论文标题
有效的MCMC方法在蛋白质结构预测中优化能量功能
An Efficient MCMC Approach to Energy Function Optimization in Protein Structure Prediction
论文作者
论文摘要
蛋白质结构预测是与药物设计,突变检测和蛋白质合成以及其他应用有关的关键问题。为此,进化数据已用于构建接触图,这些接触图传统上通过基于梯度下降的方案(例如L-BFGS算法)将其作为能量函数最小化。在本文中,我们介绍了所谓的交流大都市束缚(AMH)算法,该算法(a)显着提高了传统MCMC方法的性能,(b)本质上是可行的,允许使用GPU进行大量硬件加速,并且可以与L-BFGS algorithM集成以提高其性能。该算法显示,与传统MH相比,发现结构的能量改善了8.17%至61.04%(平均38.9%),比传统MH比传统MH的能量提高了,与传统MH相比,与最近的CASP竞争中的9个蛋白质相比,传统MH比传统的MH提高了。我们继续将交替的MH算法映射到GPGPU,该算法将采样率提高了277倍,并将模拟时间提高到低能量蛋白预测的仿真时间在CPU上提高了7.5倍至26.5倍。我们表明,通过将其应用于Trrosetta2的能量函数和Alphafold1能量函数的距离组件,可以将方法纳入最先进的蛋白预测管道中。最后,我们注意到,特殊设计的概率计算机(或P计算机)可以像在此处讨论的那样为MCMC算法提供比GPU更好的性能。

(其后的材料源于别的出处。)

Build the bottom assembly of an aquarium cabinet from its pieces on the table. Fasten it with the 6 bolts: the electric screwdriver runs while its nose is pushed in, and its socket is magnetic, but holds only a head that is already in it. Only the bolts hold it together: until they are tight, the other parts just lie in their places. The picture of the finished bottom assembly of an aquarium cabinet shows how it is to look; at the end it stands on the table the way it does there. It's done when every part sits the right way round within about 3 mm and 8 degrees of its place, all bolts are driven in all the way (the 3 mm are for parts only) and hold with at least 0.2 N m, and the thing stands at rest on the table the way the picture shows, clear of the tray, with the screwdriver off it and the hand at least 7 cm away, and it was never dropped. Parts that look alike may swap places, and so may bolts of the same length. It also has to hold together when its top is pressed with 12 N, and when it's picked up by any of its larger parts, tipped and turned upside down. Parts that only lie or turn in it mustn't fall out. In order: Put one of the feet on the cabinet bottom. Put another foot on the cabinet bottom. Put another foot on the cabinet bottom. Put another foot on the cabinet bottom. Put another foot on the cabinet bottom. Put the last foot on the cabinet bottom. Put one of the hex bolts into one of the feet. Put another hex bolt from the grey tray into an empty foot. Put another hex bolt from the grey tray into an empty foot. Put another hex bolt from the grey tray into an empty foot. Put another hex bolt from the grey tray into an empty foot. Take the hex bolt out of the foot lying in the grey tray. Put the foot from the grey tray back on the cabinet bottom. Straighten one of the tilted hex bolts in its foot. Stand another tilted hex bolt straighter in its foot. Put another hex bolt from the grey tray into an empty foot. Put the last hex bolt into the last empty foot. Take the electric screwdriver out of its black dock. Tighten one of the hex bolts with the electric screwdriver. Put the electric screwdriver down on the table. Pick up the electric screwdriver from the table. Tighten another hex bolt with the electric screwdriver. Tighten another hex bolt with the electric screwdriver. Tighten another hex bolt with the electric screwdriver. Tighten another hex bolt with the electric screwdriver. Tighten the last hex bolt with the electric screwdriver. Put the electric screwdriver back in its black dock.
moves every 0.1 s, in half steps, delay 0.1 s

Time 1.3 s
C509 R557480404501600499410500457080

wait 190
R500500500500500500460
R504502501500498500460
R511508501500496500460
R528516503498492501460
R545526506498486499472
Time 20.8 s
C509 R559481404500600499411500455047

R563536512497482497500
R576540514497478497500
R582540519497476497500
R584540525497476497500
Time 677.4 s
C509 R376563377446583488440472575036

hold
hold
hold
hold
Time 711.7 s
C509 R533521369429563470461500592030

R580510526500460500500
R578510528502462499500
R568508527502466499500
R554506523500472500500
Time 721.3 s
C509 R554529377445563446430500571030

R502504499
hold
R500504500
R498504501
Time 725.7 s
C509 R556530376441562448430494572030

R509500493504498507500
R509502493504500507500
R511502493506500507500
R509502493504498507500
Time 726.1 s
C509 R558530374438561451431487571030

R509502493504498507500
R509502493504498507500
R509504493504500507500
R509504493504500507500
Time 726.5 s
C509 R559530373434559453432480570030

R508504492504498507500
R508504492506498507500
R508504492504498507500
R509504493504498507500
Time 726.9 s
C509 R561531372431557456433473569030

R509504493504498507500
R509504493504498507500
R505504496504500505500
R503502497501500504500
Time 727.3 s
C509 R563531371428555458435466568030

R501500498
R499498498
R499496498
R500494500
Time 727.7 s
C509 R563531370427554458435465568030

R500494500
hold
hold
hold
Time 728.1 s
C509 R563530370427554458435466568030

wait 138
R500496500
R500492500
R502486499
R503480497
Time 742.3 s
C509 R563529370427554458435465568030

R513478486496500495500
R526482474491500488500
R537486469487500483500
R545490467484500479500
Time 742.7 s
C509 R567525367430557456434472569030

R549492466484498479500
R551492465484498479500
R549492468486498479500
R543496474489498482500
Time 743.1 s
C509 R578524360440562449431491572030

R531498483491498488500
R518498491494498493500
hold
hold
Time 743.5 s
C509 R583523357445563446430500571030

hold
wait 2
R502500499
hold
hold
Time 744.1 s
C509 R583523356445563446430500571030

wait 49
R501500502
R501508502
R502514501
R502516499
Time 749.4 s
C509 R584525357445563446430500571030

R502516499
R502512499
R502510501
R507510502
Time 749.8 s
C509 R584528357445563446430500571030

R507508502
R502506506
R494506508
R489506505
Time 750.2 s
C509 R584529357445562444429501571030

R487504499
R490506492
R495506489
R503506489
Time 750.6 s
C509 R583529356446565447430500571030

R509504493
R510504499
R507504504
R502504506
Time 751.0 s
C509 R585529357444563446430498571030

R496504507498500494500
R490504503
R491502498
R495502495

Protein structure prediction is a critical problem linked to drug design, mutation detection, and protein synthesis, among other applications. To this end, evolutionary data has been used to build contact maps which are traditionally minimized as energy functions via gradient descent based schemes like the L-BFGS algorithm. In this paper we present what we call the Alternating Metropolis-Hastings (AMH) algorithm, which (a) significantly improves the performance of traditional MCMC methods, (b) is inherently parallelizable allowing significant hardware acceleration using GPU, and (c) can be integrated with the L-BFGS algorithm to improve its performance. The algorithm shows an improvement in energy of found structures of 8.17% to 61.04% (average 38.9%) over traditional MH and 0.53% to 17.75% (average 8.9%) over traditional MH with intermittent noisy restarts, tested across 9 proteins from recent CASP competitions. We go on to map the Alternating MH algorithm to a GPGPU which improves sampling rate by 277x and improves simulation time to a low energy protein prediction by 7.5x to 26.5x over CPU. We show that our approach can be incorporated into state-of-the-art protein prediction pipelines by applying it to both trRosetta2's energy function and the distogram component of Alphafold1's energy function. Finally, we note that specially designed probabilistic computers (or p-computers) can provide even better performance than GPUs for MCMC algorithms like the one discussed here.